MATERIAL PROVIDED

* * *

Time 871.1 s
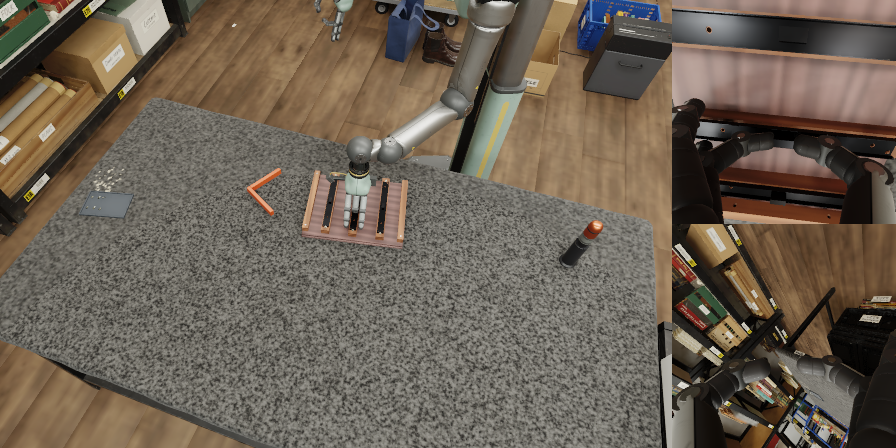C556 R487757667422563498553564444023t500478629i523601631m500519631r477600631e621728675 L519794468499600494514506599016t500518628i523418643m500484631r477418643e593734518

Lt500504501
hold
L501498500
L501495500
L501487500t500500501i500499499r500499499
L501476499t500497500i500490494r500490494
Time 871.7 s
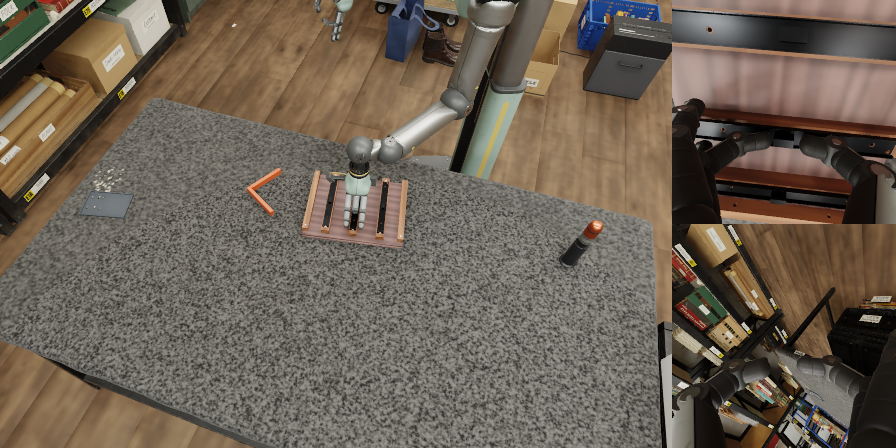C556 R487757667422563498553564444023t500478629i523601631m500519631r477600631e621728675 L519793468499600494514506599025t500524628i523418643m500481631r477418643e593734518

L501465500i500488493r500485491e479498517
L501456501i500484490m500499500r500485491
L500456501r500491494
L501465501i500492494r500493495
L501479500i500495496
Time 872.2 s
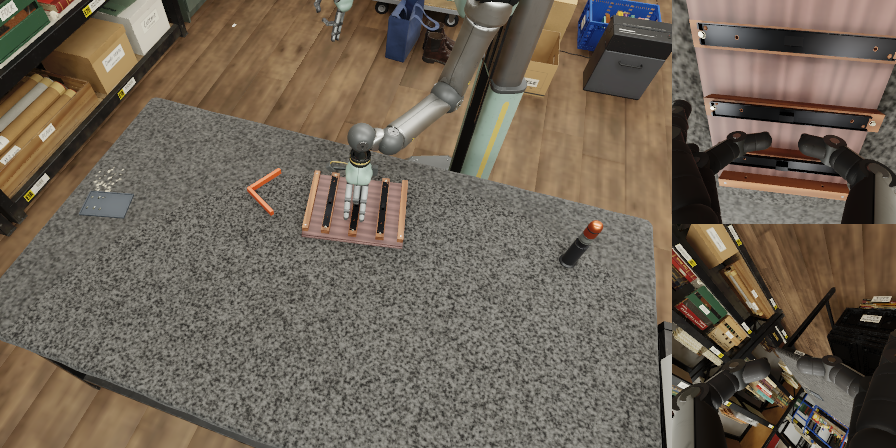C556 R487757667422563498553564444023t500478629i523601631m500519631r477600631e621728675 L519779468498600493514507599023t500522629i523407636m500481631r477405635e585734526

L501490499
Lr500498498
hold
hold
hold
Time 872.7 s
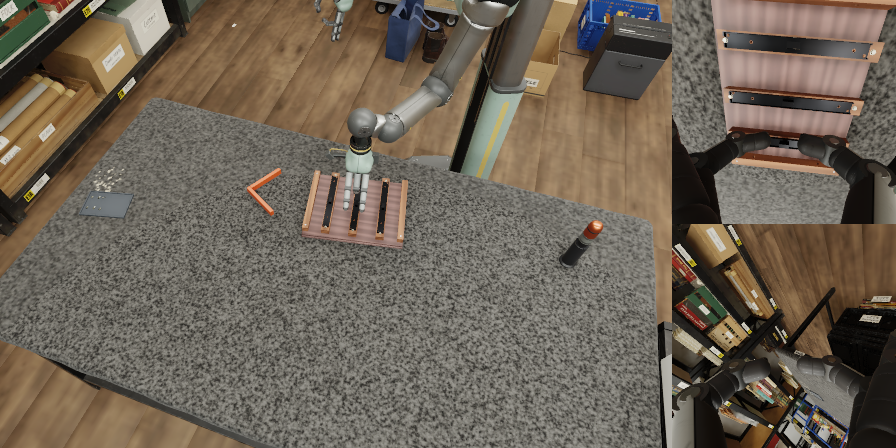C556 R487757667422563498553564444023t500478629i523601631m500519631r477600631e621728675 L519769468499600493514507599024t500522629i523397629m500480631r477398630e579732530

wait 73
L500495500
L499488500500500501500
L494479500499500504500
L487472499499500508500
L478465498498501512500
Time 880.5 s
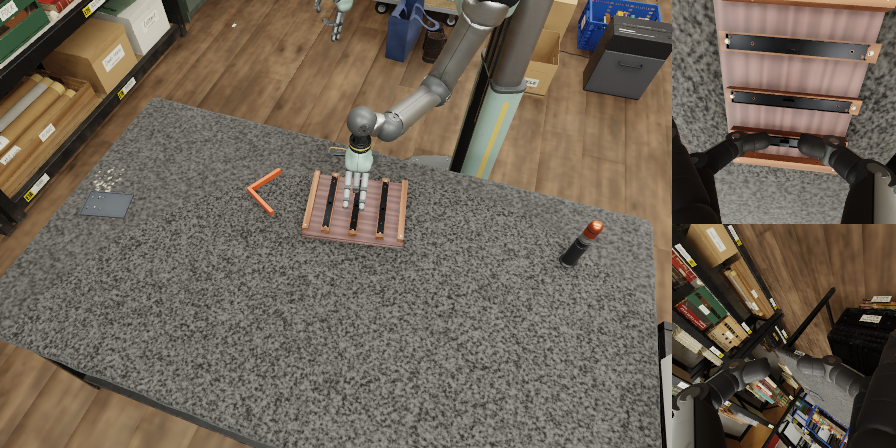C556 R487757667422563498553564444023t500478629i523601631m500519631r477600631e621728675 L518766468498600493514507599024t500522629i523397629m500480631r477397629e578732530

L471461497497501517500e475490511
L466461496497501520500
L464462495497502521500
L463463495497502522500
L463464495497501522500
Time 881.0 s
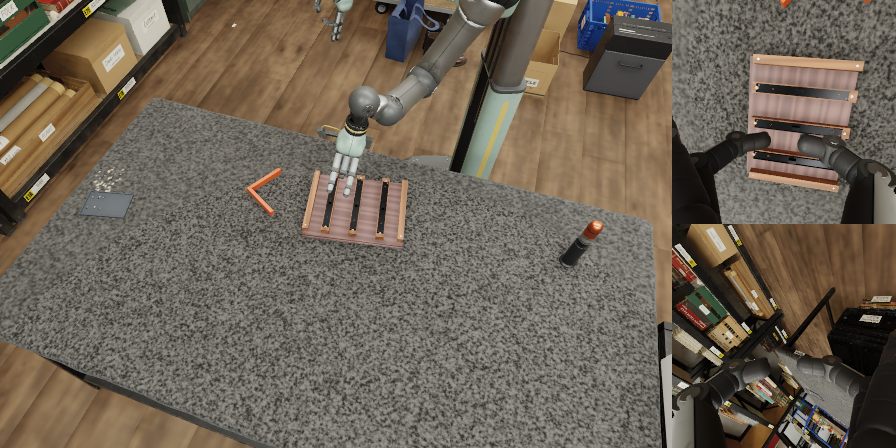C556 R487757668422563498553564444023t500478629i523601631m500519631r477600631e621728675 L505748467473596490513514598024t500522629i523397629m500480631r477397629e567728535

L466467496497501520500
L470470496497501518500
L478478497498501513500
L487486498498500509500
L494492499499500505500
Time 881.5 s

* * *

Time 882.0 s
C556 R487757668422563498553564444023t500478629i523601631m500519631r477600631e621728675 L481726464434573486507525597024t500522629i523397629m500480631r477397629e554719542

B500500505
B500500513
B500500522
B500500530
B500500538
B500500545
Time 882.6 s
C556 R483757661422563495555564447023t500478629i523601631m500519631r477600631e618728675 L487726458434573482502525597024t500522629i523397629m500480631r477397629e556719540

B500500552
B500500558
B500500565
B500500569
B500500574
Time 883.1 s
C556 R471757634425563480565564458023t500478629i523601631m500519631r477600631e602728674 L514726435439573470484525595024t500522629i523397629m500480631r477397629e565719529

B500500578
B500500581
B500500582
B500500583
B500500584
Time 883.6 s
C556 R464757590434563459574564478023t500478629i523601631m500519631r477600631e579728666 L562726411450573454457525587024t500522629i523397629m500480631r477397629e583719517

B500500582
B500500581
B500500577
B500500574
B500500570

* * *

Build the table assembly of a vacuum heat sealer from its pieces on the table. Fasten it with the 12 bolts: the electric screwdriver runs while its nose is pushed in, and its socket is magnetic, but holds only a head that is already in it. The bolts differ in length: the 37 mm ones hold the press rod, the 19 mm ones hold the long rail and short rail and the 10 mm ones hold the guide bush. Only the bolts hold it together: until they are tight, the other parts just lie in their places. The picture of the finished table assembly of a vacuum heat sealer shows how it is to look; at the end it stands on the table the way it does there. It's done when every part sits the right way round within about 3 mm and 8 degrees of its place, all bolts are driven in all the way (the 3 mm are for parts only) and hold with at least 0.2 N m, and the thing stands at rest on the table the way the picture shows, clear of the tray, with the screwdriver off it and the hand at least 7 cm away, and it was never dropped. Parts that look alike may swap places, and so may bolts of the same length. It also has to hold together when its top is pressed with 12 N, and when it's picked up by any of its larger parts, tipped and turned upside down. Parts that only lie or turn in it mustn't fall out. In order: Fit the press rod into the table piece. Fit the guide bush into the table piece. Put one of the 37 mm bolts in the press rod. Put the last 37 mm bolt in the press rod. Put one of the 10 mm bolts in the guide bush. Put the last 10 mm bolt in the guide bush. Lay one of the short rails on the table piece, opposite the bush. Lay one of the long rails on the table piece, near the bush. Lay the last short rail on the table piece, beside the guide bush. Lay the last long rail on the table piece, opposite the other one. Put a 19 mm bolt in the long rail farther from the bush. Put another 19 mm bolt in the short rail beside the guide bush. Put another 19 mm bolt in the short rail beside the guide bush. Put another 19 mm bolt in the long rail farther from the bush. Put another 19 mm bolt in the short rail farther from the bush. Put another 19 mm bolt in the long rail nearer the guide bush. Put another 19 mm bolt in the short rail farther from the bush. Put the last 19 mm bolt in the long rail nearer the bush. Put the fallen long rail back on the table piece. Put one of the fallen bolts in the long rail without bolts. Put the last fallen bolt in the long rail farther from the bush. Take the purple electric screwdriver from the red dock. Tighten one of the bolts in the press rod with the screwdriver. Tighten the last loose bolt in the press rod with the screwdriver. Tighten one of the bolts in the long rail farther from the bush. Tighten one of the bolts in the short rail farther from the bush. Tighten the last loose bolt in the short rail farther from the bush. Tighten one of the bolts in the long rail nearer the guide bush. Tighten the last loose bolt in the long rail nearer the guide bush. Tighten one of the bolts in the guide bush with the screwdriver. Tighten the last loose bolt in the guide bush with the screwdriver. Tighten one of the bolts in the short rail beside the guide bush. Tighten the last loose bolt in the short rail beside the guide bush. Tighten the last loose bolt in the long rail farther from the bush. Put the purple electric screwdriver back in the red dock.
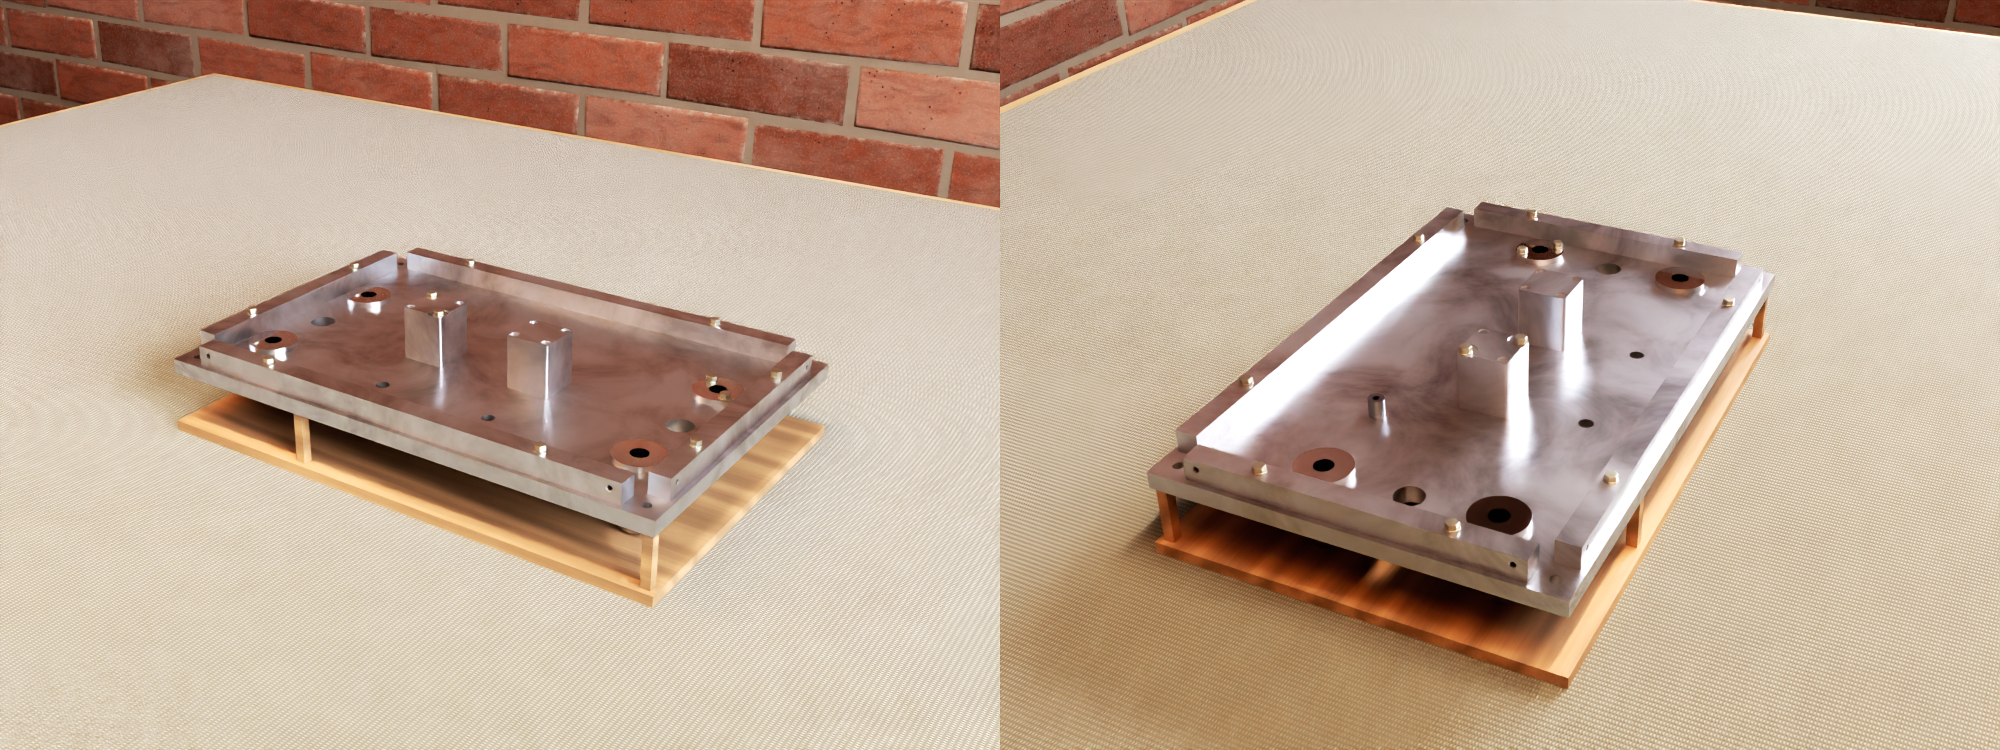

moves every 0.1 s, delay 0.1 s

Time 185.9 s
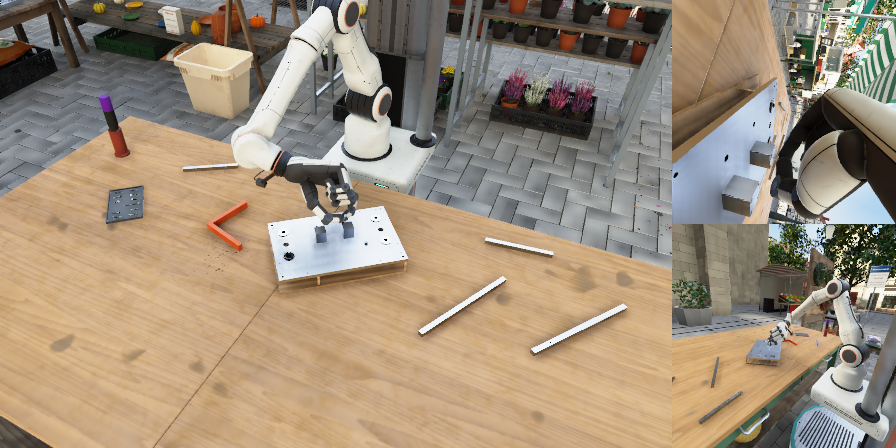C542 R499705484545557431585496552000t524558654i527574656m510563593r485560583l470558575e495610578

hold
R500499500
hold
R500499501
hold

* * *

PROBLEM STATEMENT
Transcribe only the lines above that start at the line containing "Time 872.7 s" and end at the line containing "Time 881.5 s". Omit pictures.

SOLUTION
Time 872.7 s
C556 R487757667422563498553564444023t500478629i523601631m500519631r477600631e621728675 L519769468499600493514507599024t500522629i523397629m500480631r477398630e579732530

wait 73
L500495500
L499488500500500501500
L494479500499500504500
L487472499499500508500
L478465498498501512500
Time 880.5 s
C556 R487757667422563498553564444023t500478629i523601631m500519631r477600631e621728675 L518766468498600493514507599024t500522629i523397629m500480631r477397629e578732530

L471461497497501517500e475490511
L466461496497501520500
L464462495497502521500
L463463495497502522500
L463464495497501522500
Time 881.0 s
C556 R487757668422563498553564444023t500478629i523601631m500519631r477600631e621728675 L505748467473596490513514598024t500522629i523397629m500480631r477397629e567728535

L466467496497501520500
L470470496497501518500
L478478497498501513500
L487486498498500509500
L494492499499500505500
Time 881.5 s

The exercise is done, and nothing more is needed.